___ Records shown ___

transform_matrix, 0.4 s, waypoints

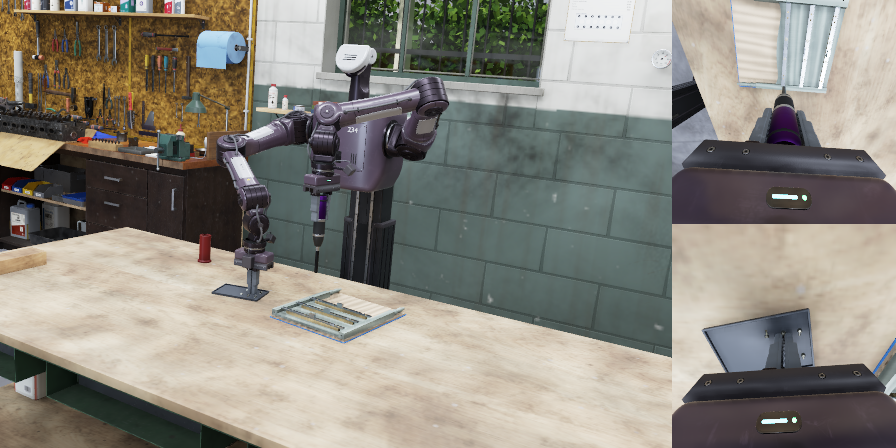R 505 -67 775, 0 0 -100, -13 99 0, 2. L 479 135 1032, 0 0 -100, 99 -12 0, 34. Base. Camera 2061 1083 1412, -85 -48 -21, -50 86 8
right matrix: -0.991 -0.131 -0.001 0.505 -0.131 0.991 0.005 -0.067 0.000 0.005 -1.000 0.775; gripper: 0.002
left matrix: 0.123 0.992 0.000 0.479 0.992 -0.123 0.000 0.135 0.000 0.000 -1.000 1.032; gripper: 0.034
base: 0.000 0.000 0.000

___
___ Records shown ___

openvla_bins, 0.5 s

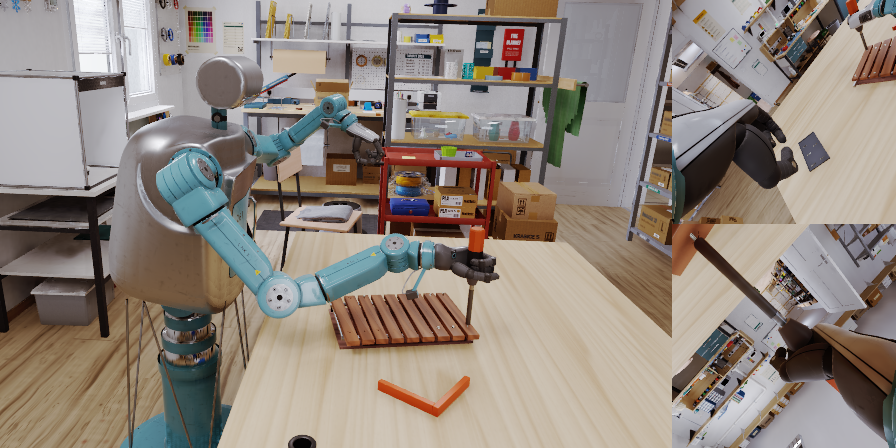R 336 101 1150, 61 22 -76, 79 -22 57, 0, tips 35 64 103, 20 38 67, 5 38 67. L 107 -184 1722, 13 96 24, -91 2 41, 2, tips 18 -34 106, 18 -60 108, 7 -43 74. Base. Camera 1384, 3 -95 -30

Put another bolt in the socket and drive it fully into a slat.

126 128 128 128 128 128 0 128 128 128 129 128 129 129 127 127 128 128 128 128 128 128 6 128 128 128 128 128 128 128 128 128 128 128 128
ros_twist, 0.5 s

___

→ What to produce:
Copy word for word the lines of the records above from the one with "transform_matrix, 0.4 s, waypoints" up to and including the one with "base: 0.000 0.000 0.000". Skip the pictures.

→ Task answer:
transform_matrix, 0.4 s, waypoints

R 505 -67 775, 0 0 -100, -13 99 0, 2. L 479 135 1032, 0 0 -100, 99 -12 0, 34. Base. Camera 2061 1083 1412, -85 -48 -21, -50 86 8
right matrix: -0.991 -0.131 -0.001 0.505 -0.131 0.991 0.005 -0.067 0.000 0.005 -1.000 0.775; gripper: 0.002
left matrix: 0.123 0.992 0.000 0.479 0.992 -0.123 0.000 0.135 0.000 0.000 -1.000 1.032; gripper: 0.034
base: 0.000 0.000 0.000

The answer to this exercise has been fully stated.